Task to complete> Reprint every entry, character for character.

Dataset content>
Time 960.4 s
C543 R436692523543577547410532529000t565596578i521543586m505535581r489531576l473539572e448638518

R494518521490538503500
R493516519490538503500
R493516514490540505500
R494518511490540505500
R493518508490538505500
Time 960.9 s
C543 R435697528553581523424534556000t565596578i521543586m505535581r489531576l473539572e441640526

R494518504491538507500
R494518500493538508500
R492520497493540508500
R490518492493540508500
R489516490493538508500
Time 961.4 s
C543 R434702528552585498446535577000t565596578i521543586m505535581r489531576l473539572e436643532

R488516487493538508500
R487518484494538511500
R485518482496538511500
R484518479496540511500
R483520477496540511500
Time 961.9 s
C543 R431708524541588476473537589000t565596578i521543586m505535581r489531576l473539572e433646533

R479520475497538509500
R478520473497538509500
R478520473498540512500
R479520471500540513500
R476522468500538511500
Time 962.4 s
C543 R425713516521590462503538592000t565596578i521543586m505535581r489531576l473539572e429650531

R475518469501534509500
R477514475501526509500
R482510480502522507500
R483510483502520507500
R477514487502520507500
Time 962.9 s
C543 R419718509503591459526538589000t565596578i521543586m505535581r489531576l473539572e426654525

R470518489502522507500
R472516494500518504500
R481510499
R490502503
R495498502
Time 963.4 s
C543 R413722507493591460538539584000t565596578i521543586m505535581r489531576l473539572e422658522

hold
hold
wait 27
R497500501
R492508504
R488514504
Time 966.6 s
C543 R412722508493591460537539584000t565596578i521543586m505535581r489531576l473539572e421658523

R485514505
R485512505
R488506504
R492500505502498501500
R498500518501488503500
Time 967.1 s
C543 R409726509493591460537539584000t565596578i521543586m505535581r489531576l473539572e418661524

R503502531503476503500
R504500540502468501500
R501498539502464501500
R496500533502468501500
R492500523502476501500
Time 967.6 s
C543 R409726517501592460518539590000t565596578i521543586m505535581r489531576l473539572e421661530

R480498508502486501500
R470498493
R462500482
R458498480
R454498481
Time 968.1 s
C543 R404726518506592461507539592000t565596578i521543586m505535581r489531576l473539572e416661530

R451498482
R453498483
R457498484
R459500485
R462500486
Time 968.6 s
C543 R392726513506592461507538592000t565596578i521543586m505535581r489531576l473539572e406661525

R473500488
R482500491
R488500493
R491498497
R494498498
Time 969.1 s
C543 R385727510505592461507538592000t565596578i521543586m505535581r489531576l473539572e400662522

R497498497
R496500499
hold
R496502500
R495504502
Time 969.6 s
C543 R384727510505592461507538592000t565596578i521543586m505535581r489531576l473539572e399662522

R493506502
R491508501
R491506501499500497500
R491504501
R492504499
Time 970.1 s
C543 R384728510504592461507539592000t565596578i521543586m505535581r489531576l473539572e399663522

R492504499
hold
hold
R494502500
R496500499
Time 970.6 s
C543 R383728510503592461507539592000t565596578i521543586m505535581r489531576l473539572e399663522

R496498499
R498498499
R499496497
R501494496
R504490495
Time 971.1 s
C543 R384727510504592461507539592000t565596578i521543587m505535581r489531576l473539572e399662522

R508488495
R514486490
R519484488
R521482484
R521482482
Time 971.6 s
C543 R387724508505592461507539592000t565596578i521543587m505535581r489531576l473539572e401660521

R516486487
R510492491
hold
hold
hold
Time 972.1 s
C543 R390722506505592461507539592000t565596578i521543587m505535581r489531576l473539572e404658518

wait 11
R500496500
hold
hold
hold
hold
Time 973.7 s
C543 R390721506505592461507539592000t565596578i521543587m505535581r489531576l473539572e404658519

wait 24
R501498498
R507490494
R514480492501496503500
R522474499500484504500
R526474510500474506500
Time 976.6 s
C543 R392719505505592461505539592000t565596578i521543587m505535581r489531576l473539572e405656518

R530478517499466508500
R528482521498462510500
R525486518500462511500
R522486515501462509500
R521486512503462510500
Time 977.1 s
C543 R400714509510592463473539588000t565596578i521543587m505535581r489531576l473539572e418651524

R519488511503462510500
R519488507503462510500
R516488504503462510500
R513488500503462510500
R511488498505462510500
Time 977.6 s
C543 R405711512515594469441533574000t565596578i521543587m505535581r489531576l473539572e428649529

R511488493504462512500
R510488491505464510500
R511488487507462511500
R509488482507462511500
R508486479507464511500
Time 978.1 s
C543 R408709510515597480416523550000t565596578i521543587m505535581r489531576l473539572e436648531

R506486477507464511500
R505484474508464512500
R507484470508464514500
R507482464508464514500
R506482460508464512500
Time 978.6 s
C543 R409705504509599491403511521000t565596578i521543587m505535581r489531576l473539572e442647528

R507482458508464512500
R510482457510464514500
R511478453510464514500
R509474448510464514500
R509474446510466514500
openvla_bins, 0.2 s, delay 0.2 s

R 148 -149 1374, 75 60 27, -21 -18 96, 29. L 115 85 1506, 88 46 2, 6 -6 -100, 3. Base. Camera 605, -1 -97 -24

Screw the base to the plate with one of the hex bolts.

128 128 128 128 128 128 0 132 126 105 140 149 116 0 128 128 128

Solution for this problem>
Time 960.4 s
C543 R436692523543577547410532529000t565596578i521543586m505535581r489531576l473539572e448638518

R494518521490538503500
R493516519490538503500
R493516514490540505500
R494518511490540505500
R493518508490538505500
Time 960.9 s
C543 R435697528553581523424534556000t565596578i521543586m505535581r489531576l473539572e441640526

R494518504491538507500
R494518500493538508500
R492520497493540508500
R490518492493540508500
R489516490493538508500
Time 961.4 s
C543 R434702528552585498446535577000t565596578i521543586m505535581r489531576l473539572e436643532

R488516487493538508500
R487518484494538511500
R485518482496538511500
R484518479496540511500
R483520477496540511500
Time 961.9 s
C543 R431708524541588476473537589000t565596578i521543586m505535581r489531576l473539572e433646533

R479520475497538509500
R478520473497538509500
R478520473498540512500
R479520471500540513500
R476522468500538511500
Time 962.4 s
C543 R425713516521590462503538592000t565596578i521543586m505535581r489531576l473539572e429650531

R475518469501534509500
R477514475501526509500
R482510480502522507500
R483510483502520507500
R477514487502520507500
Time 962.9 s
C543 R419718509503591459526538589000t565596578i521543586m505535581r489531576l473539572e426654525

R470518489502522507500
R472516494500518504500
R481510499
R490502503
R495498502
Time 963.4 s
C543 R413722507493591460538539584000t565596578i521543586m505535581r489531576l473539572e422658522

hold
hold
wait 27
R497500501
R492508504
R488514504
Time 966.6 s
C543 R412722508493591460537539584000t565596578i521543586m505535581r489531576l473539572e421658523

R485514505
R485512505
R488506504
R492500505502498501500
R498500518501488503500
Time 967.1 s
C543 R409726509493591460537539584000t565596578i521543586m505535581r489531576l473539572e418661524

R503502531503476503500
R504500540502468501500
R501498539502464501500
R496500533502468501500
R492500523502476501500
Time 967.6 s
C543 R409726517501592460518539590000t565596578i521543586m505535581r489531576l473539572e421661530

R480498508502486501500
R470498493
R462500482
R458498480
R454498481
Time 968.1 s
C543 R404726518506592461507539592000t565596578i521543586m505535581r489531576l473539572e416661530

R451498482
R453498483
R457498484
R459500485
R462500486
Time 968.6 s
C543 R392726513506592461507538592000t565596578i521543586m505535581r489531576l473539572e406661525

R473500488
R482500491
R488500493
R491498497
R494498498
Time 969.1 s
C543 R385727510505592461507538592000t565596578i521543586m505535581r489531576l473539572e400662522

R497498497
R496500499
hold
R496502500
R495504502
Time 969.6 s
C543 R384727510505592461507538592000t565596578i521543586m505535581r489531576l473539572e399662522

R493506502
R491508501
R491506501499500497500
R491504501
R492504499
Time 970.1 s
C543 R384728510504592461507539592000t565596578i521543586m505535581r489531576l473539572e399663522

R492504499
hold
hold
R494502500
R496500499
Time 970.6 s
C543 R383728510503592461507539592000t565596578i521543586m505535581r489531576l473539572e399663522

R496498499
R498498499
R499496497
R501494496
R504490495
Time 971.1 s
C543 R384727510504592461507539592000t565596578i521543587m505535581r489531576l473539572e399662522

R508488495
R514486490
R519484488
R521482484
R521482482
Time 971.6 s
C543 R387724508505592461507539592000t565596578i521543587m505535581r489531576l473539572e401660521

R516486487
R510492491
hold
hold
hold
Time 972.1 s
C543 R390722506505592461507539592000t565596578i521543587m505535581r489531576l473539572e404658518

wait 11
R500496500
hold
hold
hold
hold
Time 973.7 s
C543 R390721506505592461507539592000t565596578i521543587m505535581r489531576l473539572e404658519

wait 24
R501498498
R507490494
R514480492501496503500
R522474499500484504500
R526474510500474506500
Time 976.6 s
C543 R392719505505592461505539592000t565596578i521543587m505535581r489531576l473539572e405656518

R530478517499466508500
R528482521498462510500
R525486518500462511500
R522486515501462509500
R521486512503462510500
Time 977.1 s
C543 R400714509510592463473539588000t565596578i521543587m505535581r489531576l473539572e418651524

R519488511503462510500
R519488507503462510500
R516488504503462510500
R513488500503462510500
R511488498505462510500
Time 977.6 s
C543 R405711512515594469441533574000t565596578i521543587m505535581r489531576l473539572e428649529

R511488493504462512500
R510488491505464510500
R511488487507462511500
R509488482507462511500
R508486479507464511500
Time 978.1 s
C543 R408709510515597480416523550000t565596578i521543587m505535581r489531576l473539572e436648531

R506486477507464511500
R505484474508464512500
R507484470508464514500
R507482464508464514500
R506482460508464512500
Time 978.6 s
C543 R409705504509599491403511521000t565596578i521543587m505535581r489531576l473539572e442647528

R507482458508464512500
R510482457510464514500
R511478453510464514500
R509474448510464514500
R509474446510466514500
openvla_bins, 0.2 s, delay 0.2 s

R 148 -149 1374, 75 60 27, -21 -18 96, 29. L 115 85 1506, 88 46 2, 6 -6 -100, 3. Base. Camera 605, -1 -97 -24

Screw the base to the plate with one of the hex bolts.

128 128 128 128 128 128 0 132 126 105 140 149 116 0 128 128 128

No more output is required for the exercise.